CARVE: Content-Aware Recurrent with Value Efficiency for Chunk-Parallel Linear Attention
Summary
CARVE (Content-Aware Recurrent with Value Efficiency) is a new architecture for chunk-parallel linear attention that resolves three defects in the leading delta-rule architecture, GDN-2. It addresses memory-blind gating, inefficient value-axis erase masks, and the mathematical prevention of the WY-form triangular chunk solver. CARVE's core principle is to erase only on the key axis, which is proven necessary and sufficient for the WY-form solver. It reuses the recurrent output tensor as a free content signal for the erase gate and replaces the per-value write-gate projection with a single scalar per head. Trained with 1.3B parameters on 100B tokens, CARVE achieves a WikiText perplexity of 15.72, a 0.18 improvement over GDN-2. It also leads all recurrent baselines on nine common-sense reasoning benchmarks and achieves top results on every RULER retrieval probe, all while incurring only 0.4% throughput overhead, 13% lower peak memory, and using 19% fewer parameters.
Key takeaway
For Machine Learning Engineers optimizing recurrent neural networks, CARVE offers a significant architectural advancement. If you are deploying large recurrent models, consider adopting CARVE to achieve superior performance on language modeling and common-sense reasoning tasks. Its design provides a 0.18 perplexity improvement over GDN-2, while simultaneously reducing peak memory by 13% and parameter count by 19%, making it a compelling choice for efficient and high-performing recurrent model development.
Key insights
CARVE improves recurrent models by content-aware key-axis memory erasure, enabling efficient chunk-parallel training and superior performance.
Principles
- Erasing memory only on the key axis is crucial for WY-form chunk solvers.
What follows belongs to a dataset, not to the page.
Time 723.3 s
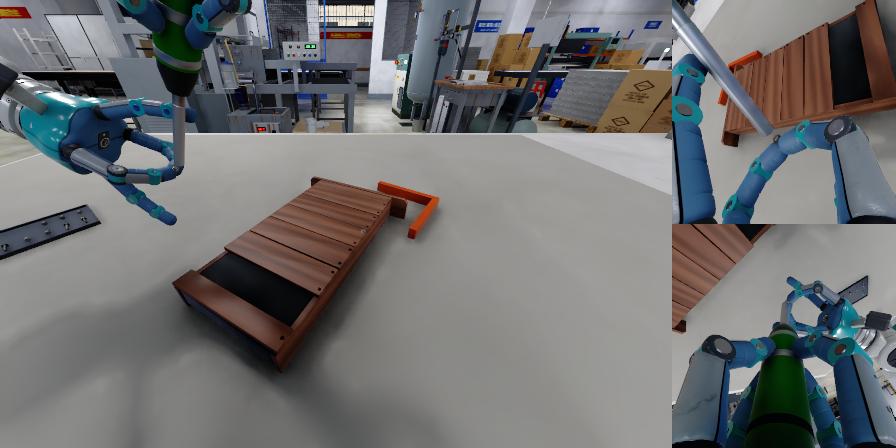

- Reusing recurrent output as a content signal for gates is efficient.
- Replacing per-value write-gates with a single scalar reduces parameters.
Method
CARVE resolves GDN-2 defects by erasing memory solely on the key axis, reusing recurrent output for content-aware gating, and using a single scalar per head for value projection.
In practice
- Achieve WikiText perplexity 15.72 with 1.3B parameters.
- Improve common-sense reasoning benchmarks over GDN-2.
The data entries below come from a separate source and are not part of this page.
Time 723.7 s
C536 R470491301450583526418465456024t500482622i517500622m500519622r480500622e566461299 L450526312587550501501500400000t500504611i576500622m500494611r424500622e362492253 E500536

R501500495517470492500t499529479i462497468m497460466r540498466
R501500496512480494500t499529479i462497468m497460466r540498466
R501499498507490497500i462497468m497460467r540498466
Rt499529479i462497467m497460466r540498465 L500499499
- Reduce memory by 13% and parameters by 19% in recurrent models.
Topics
- Linear Attention
- Recurrent Neural Networks
- CARVE Architecture
- Model Efficiency
- Language Modeling
- Common-Sense Reasoning
Best for: Research Scientist, AI Scientist, Machine Learning Engineer
Related on AIssential
Editorial summary, takeaway, and curation by AIssential. Original article published by Artificial Intelligence.